The fundamental idea behind the bootstrap is that the empirical bootstrap distribution provides an approximation to the theoretical sampling distribution of the statistic of interest. Meeker and Escobar (1998) contend that bootstrap methods, “when used properly, can be expected to be more accurate than the normal-approximation methods and competitive with the likelihood-based methods.” Bootstrapping is a computer intensive statistical method where the basic idea is to simulate the sampling process a specified (usually large) number of times and obtain an approximate sampling distribution of interest. This empirical bootstrap distribution is then used to acquire characteristics (i.e., standard error, bias estimates, confidence intervals) with regard to the population parameter; see Chernick (1999) which is an excellent book on many bootstrap methods and their applications. Efron and Tibshirani (1993) provide an excellent introduction to the fundamental concepts and applications of bootstrapping. Also, DiCiccio and Efron (1996) are devoted to the construction of bootstrap confidence intervals.

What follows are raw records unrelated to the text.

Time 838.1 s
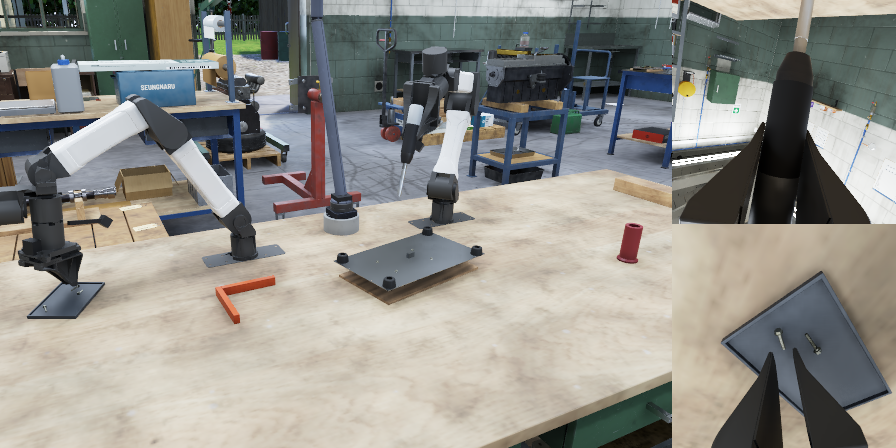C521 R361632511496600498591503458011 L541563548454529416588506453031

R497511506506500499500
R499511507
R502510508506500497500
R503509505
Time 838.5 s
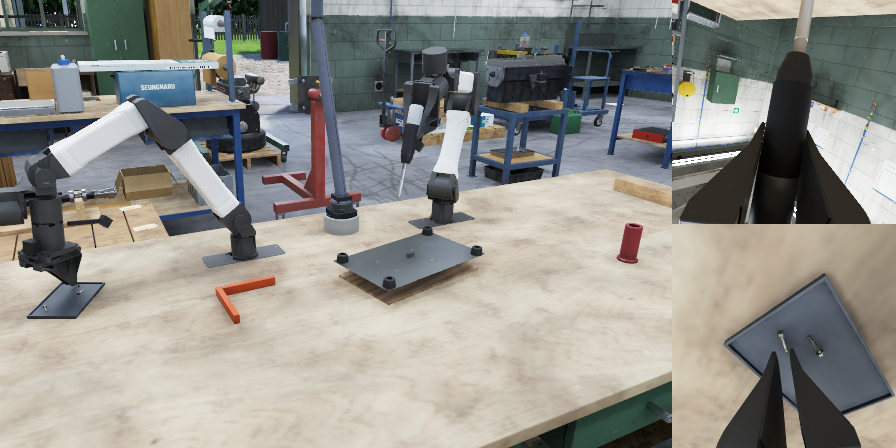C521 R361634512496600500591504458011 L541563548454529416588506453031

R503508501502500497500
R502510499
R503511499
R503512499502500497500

Bootstrap sampling methods

This study begins with the fully nonparametric bootstrap and adopts the notation of Martinez and Martinez (2002). In general, the basic nonparametric bootstrap procedure can be summarized as follows. For a given data set, x = $ (x_{1} ,x_{2} , \ldots ,x_{n} ) $ of size n, a population parameter is estimated nonparametrically, say θ, by $ \hat{\theta }. $ For instance, the pth quantile is estimated as the (p/100)(n + 1)st observation in x. It is then sampled with replacement (i.e., a unit is drawn from and then returned to the sample allowing for the possibility of being drawn again, repeating this process many times using simulation) from the original data set to obtain a bootstrap sample of the same size n as the original data denoted by x ^*b $ = (x_{1}^{*b} ,x_{2}^{*b} , \ldots ,x_{n}^{*b} ). $ This resampling with replacement is usually done a large number of times, B. For each bootstrap sample, a new estimate of θ is calculated, denoted by $ \hat{\theta }^{*b} $ where b stands for the bth bootstrap estimate. The empirical bootstrap distribution of $ \hat{\theta }^{*} , $ is defined and used as an estimate to the true sampling distribution of $ \hat{\theta }. $ This method of sampling is helpful since it has the advantage of no distributional assumptions.

The completely parametric bootstrap, which requires the assumption of a parametric distribution, is described briefly in Efron and Tibshirani (1993), Meeker and Escobar (1998), and Chernick (1999). Meeker and Escobar (1998) point out that the parametric bootstrap has a disadvantage in reliability data problems. That is, the complete censoring process must be specified given that data from an assumed parametric distribution are simulated. This may seem to be unproblematic in simple examples where such specification is easy. For example, the strength data is complete. However, this can be more difficult for complicated systematic or random censoring. Thus, the fully parametric form of sampling is not emphasized in this paper.

As an alternative method, Meeker and Escobar (1998) describe and illustrate applications of a “nonparametric” bootstrap sampling method for parametric inference, which is denoted, for the sake of simplicity, as NBSP, for nonparametric bootstrap sampling for parametric models. This sampling scheme does require parametric assumptions. However, rather than simulating random variates from an assumed parametric distribution, the authors sample with replacement from the original data. For each bootstrap sample of size n, MLEs are obtained based on the assumed parametric model. These MLEs are used to estimate the population parameter of interest and form the bootstrap distribution. For instance, a parametric estimate of the pth percentile is given by $ \hat{t}_{p} = \exp [\hat{\mu } + \Upphi^{ - 1} (p)\hat{\sigma }] $, which requires the MLEs $ \hat{\mu }{\text{ and }}\hat{\sigma } $.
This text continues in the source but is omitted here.